- Decades:: 1980s; 1990s; 2000s; 2010s; 2020s;
- See also:: History of Somalia; List of years in Somalia;

= 2005 in Somalia =

The following lists events that happened during 2005 in Somalia.

==Incumbents==
- President: Abdullahi Yusuf Ahmed
- Prime Minister: Ali Mohammed Ghedi

==Events==
===January===
- January 13 - Somali transitional parliament in Kenya has approved the second suggested cabinet of Prime Minister Ali Mohammed Ghedi. They rejected his earlier suggested cabinet four weeks ago.
- January 20 - The Italian government condemns the destruction of an Italian cemetery in Mogadishu. Local militia wanted to clear the area for a base.
- January 23 - Yusuf Ahmed Sarinle, the police chief in the capital, Mogadishu, is shot dead. The new Somali government is slated to begin relocating from Kenya on February 1.

===February===
- February 14 - The African Union sends a team to Somalia to assess the security situation in the capital, Mogadishu. President of the exiled Somali government, Abdullahi Yusuf, has requested an AU peacekeeping force to allow his cabinet to move back. The trip was delayed on Friday. There is some opposition to deployment of AU peacekeepers and thousands of Somalis have demonstrated in the capital, Mogadishu, against the plans.
- February 24 - Thousands greet Abdullahi Yusuf Ahmed and Mohammed Ghedi, leaders of the exiled Somali government, when they begin a week-long tour in the country.

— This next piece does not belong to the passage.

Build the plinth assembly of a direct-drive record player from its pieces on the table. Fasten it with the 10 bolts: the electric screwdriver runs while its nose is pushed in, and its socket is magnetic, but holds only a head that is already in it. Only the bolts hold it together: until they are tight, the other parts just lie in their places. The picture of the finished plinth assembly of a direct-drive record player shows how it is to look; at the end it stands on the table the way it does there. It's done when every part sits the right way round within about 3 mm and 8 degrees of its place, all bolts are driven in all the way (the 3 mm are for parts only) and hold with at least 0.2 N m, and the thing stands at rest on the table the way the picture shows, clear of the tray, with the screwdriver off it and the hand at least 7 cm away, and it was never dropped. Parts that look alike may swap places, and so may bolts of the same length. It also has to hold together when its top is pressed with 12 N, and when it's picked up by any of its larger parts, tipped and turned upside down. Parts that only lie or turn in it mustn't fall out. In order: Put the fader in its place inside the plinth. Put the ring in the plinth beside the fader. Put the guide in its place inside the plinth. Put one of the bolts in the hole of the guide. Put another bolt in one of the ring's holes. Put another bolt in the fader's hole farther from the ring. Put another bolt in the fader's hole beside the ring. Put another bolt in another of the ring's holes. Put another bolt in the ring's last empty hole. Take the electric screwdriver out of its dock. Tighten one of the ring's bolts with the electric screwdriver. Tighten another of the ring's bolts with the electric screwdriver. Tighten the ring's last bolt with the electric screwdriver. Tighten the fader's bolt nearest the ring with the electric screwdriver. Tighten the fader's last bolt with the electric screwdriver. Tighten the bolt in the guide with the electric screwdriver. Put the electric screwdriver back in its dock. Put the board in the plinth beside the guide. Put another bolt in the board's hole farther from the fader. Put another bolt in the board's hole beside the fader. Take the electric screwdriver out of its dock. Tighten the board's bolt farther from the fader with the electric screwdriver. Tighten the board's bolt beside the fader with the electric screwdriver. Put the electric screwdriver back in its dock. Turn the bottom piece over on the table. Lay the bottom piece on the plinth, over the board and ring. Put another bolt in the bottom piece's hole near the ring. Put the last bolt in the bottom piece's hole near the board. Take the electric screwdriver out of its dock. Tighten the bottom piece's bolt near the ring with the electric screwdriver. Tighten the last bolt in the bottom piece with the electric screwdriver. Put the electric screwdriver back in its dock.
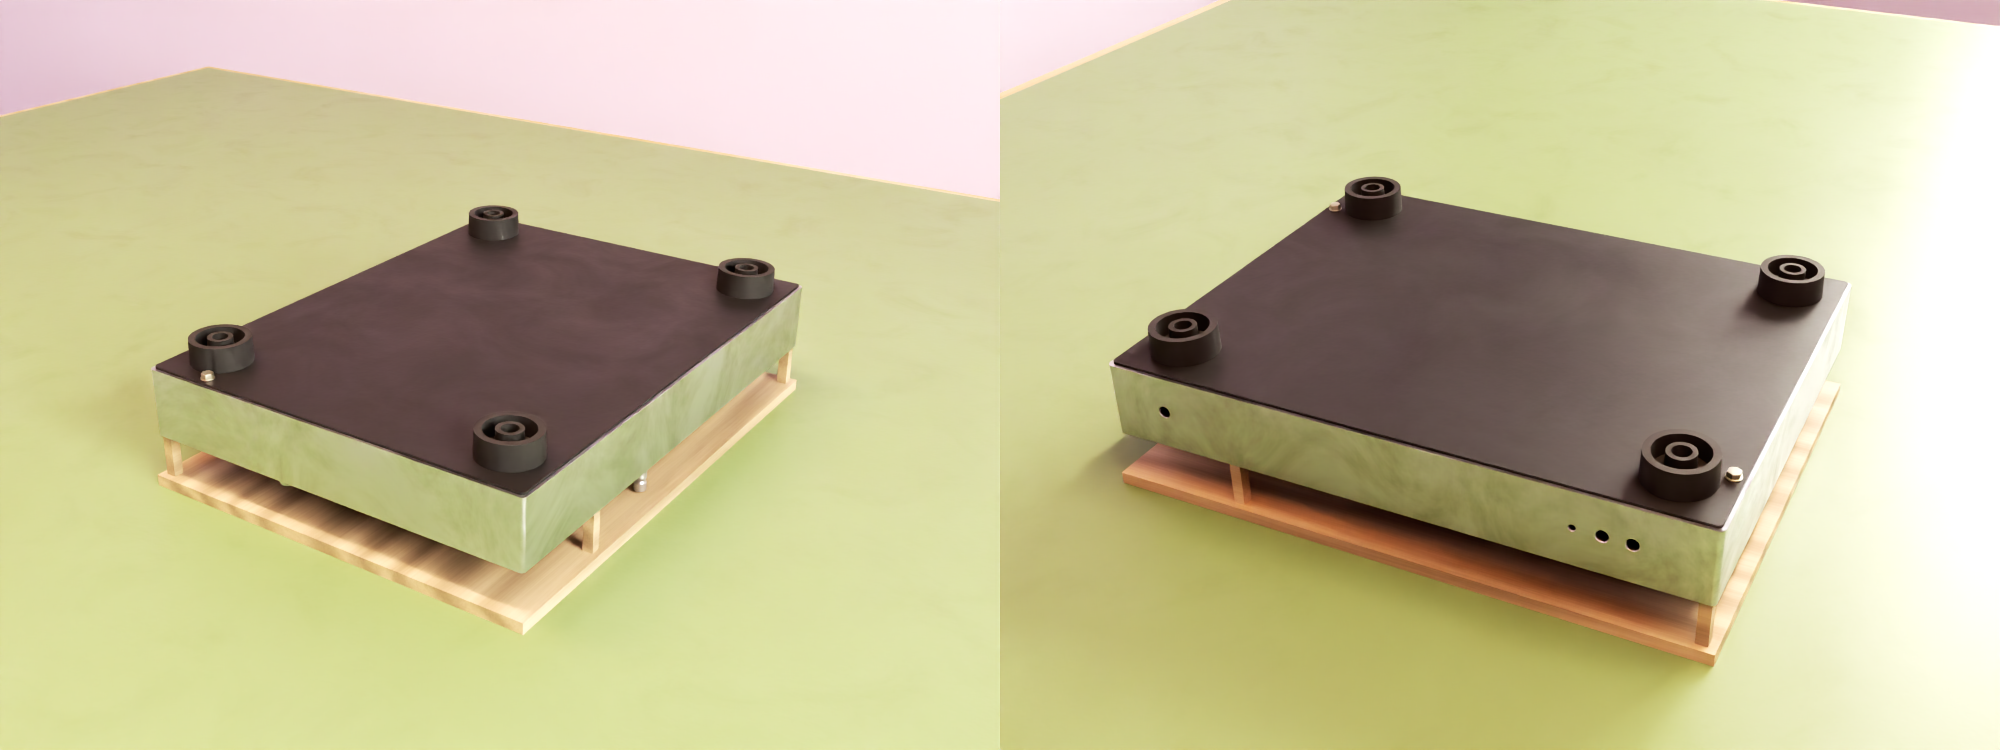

They led a delegation that studies a possibility to finally relocate the government from Kenya to Somalia.
- February 27 - Some cabinet ministers and warlords denounce government proposals to deploy foreign peacekeepers.

===May===
- May 30 - Fighting in the proposed Somali capital of Baidoa threatens the stability of the Transitional Federal Government of Somalia.